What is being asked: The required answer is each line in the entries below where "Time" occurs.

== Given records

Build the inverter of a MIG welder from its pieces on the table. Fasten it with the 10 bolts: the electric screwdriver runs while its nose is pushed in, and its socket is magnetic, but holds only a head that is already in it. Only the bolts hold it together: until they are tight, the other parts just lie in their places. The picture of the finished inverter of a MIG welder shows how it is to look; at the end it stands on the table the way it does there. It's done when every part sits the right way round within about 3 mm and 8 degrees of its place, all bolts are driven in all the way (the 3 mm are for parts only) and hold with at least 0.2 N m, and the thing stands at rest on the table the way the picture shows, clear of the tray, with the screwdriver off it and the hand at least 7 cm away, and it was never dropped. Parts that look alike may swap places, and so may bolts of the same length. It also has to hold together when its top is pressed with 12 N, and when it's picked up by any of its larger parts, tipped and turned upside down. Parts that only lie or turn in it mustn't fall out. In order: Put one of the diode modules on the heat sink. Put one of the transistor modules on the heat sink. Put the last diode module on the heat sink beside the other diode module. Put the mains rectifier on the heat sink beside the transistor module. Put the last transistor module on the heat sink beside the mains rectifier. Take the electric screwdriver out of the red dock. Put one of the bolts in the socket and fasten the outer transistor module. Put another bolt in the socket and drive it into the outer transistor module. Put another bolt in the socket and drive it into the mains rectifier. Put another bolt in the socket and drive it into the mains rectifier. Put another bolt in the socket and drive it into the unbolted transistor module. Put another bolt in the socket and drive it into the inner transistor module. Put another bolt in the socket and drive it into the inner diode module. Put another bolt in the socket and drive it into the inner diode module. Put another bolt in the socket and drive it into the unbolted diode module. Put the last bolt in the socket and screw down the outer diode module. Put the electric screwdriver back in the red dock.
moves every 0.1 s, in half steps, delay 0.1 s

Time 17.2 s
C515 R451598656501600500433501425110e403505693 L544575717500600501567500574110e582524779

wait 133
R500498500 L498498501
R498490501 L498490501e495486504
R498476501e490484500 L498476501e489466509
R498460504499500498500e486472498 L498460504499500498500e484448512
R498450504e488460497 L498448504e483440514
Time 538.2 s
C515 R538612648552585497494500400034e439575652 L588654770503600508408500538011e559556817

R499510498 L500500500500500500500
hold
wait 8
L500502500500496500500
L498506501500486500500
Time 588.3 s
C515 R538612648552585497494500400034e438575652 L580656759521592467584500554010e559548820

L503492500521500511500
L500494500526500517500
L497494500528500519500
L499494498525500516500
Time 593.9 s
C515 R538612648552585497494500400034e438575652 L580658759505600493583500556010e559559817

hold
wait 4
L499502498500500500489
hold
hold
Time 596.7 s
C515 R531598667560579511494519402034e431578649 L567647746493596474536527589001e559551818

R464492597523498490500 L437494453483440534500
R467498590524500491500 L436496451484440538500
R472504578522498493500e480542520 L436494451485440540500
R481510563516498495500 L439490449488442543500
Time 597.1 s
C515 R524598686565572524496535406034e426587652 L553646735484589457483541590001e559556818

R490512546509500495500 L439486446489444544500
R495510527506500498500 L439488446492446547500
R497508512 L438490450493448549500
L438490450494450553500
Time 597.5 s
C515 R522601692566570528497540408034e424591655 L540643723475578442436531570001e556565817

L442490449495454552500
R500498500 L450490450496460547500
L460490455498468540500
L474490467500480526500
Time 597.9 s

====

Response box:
Time 17.2 s
Time 538.2 s
Time 588.3 s
Time 593.9 s
Time 596.7 s
Time 597.1 s
Time 597.5 s
Time 597.9 s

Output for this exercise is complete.